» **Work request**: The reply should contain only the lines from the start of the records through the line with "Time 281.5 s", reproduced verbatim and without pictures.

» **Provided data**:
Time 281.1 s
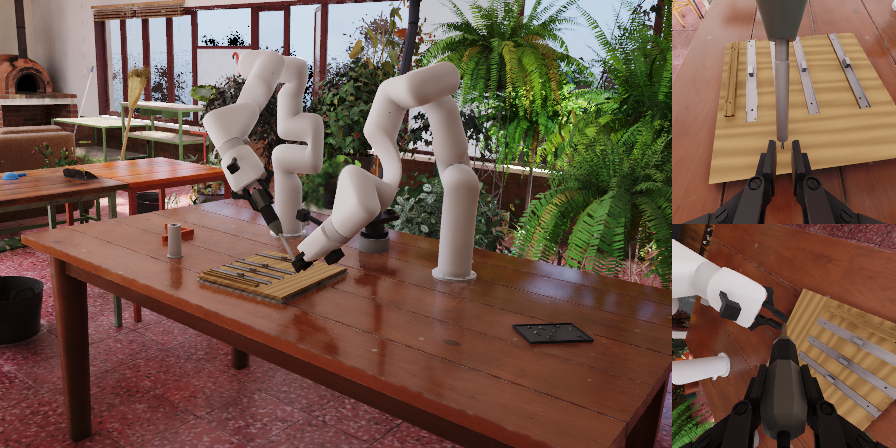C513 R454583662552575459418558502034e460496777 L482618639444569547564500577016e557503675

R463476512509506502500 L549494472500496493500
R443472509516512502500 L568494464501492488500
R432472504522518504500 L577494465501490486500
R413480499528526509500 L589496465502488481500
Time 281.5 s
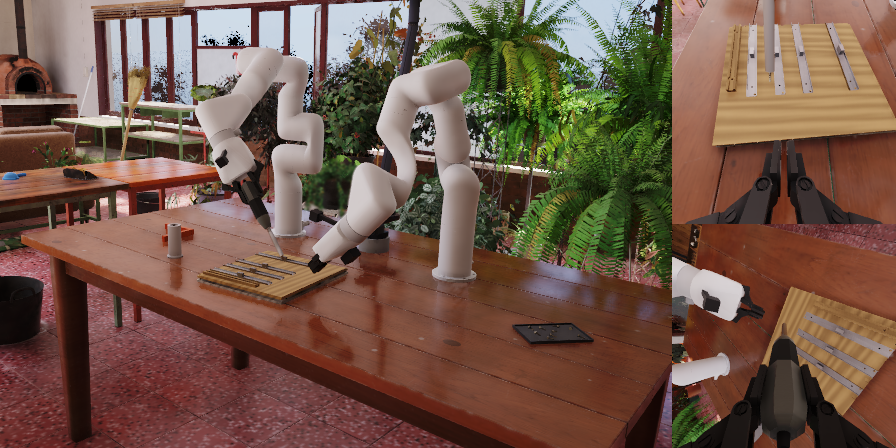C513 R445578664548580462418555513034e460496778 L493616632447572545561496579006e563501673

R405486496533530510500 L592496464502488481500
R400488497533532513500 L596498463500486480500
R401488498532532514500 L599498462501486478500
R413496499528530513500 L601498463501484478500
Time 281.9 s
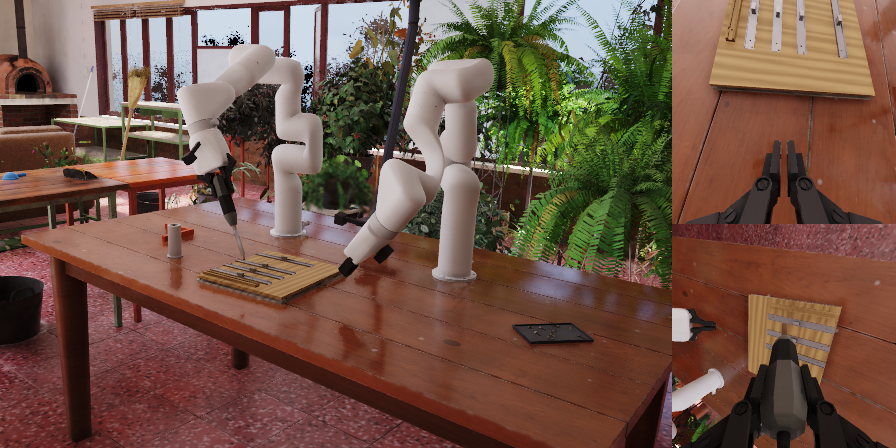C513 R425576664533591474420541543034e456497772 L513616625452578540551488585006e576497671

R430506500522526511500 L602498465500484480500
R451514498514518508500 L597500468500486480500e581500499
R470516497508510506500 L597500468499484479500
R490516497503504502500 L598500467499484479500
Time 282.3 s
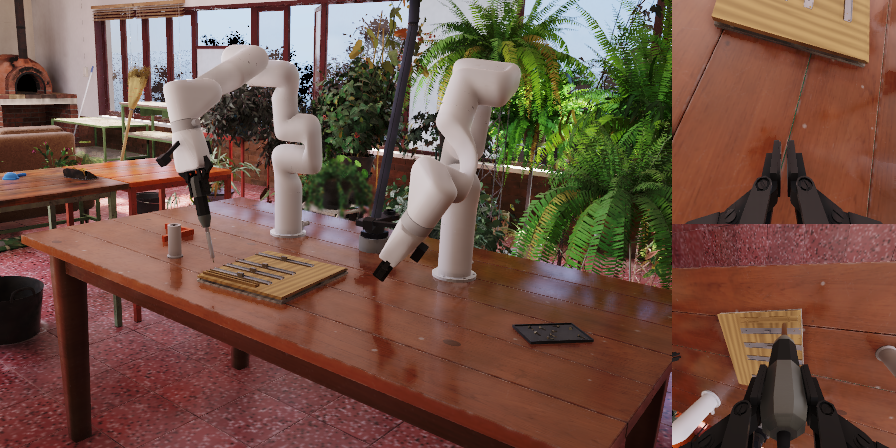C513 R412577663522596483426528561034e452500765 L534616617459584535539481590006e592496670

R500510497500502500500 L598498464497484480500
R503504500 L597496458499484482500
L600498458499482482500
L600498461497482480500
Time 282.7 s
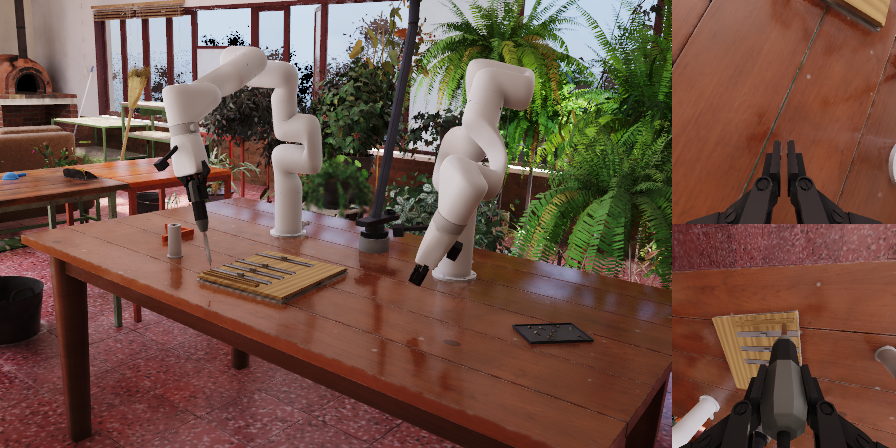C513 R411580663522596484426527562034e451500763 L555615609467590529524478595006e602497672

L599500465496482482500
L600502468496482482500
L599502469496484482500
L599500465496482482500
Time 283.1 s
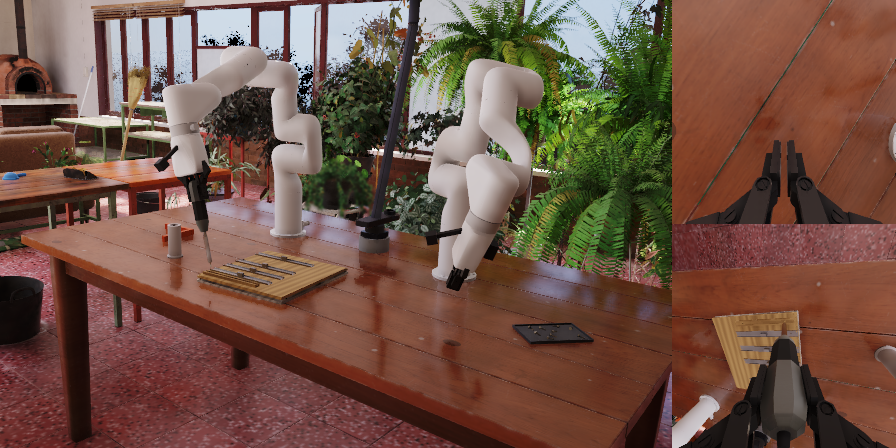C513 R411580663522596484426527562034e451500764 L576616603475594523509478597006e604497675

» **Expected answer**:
Time 281.1 s
C513 R454583662552575459418558502034e460496777 L482618639444569547564500577016e557503675

R463476512509506502500 L549494472500496493500
R443472509516512502500 L568494464501492488500
R432472504522518504500 L577494465501490486500
R413480499528526509500 L589496465502488481500
Time 281.5 s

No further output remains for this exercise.